В это время совершенно неожиданно вернулся из Индии его двоюродный дядя, которому пришла мысль навестить племянника. Пораженный его страдальческим видом, он чуть не силой усадил мальчика на своего извозчика и привез в Лондон к одному известному доктору. Конечно, все это произошло в отсутствие Элен.
Доктор велел Карлу раздеться и был поражен массой рубцов и синяков на теле. Дядя подал жалобу прокурору на Элен и опекунов, а племянника оставил в Лондоне. Затем их всех судили, опекунов оправдали, а Элен, как мы уже сказали, была присуждена к трехгодичному тюремному заключению.
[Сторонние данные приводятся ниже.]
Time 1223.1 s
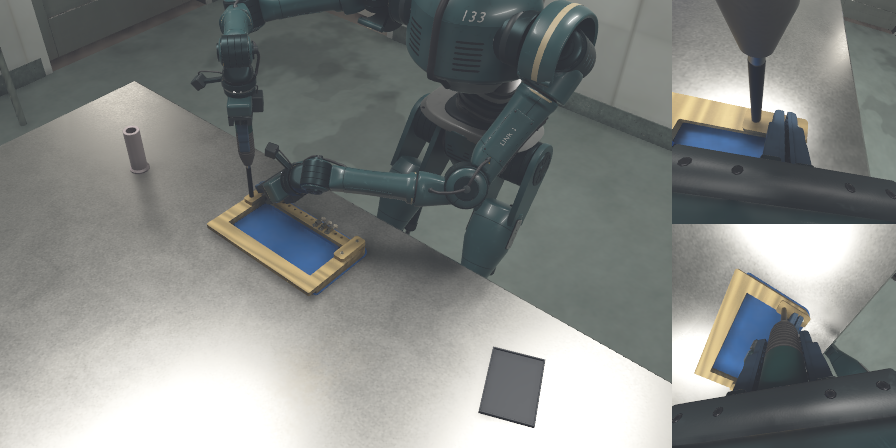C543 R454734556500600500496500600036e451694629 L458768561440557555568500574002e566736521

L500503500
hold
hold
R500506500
Ввиду своего жалкого состояния, Карл был отправлен на поправку к одному доктору в Канн. Там его здоровье отчасти восстановилось. После трех лет пребывания в Канне он уехал в Париж, так как достиг совершеннолетия и хотел насладиться жизнью вовсю. Его нервная слабость просто усыпила половую чувствительность. Продолжительный отдых пробудил в нем невыразимую жажду чувственных удовольствий.
В этом веселом городе подобную жажду нетрудно удовлетворить человеку богатому. Но он вскоре разочаровался- он оказался полным импотентом даже с самыми замечательными красавицами, предлагавшими ему свои услуги.
Тогда он попробовал обратиться к флагелляции. Он испытал все те истязания, которым когда-то подвергала его Элен. Пришлось перенести снова массу страданий, но при этом без малейшей тени наслаждения.
Огорченный, он вернулся в Канн. Он пришел к убеждению, что ни одна женщина в мире, кроме Элен, не вернет ему половую силу. Он был презренным рабом, собакой, ползающей у ног первой и единственной женщины, которой он обладал; женщины-чародейки, вредной и ненормальной, некрасивой и немолодой (ей было около тридцати лет), но которая сумела подчинить его своим капризам и дать ему испытать в страданиях громадное наслаждение.
Он вернулся в Англию, разыскал вышедшую из тюрьмы Элен, которая хорошо жила в окрестности Эдинбурга на сделанные ею сбережения.
Мне как врачу, лечившему теперь его и Элен, он рассказал, что Элен не сразу согласилась. Помимо денег она требовала полной покорности от него, чтобы весь штат прислуги был нанят ею и зависел от нее одной. Он должен был вернуться на свое прежнее положение.
Все условия он принял. Он был ее рабом и должен был им оставаться, если хотел, чтобы она была с ним в близких отношениях.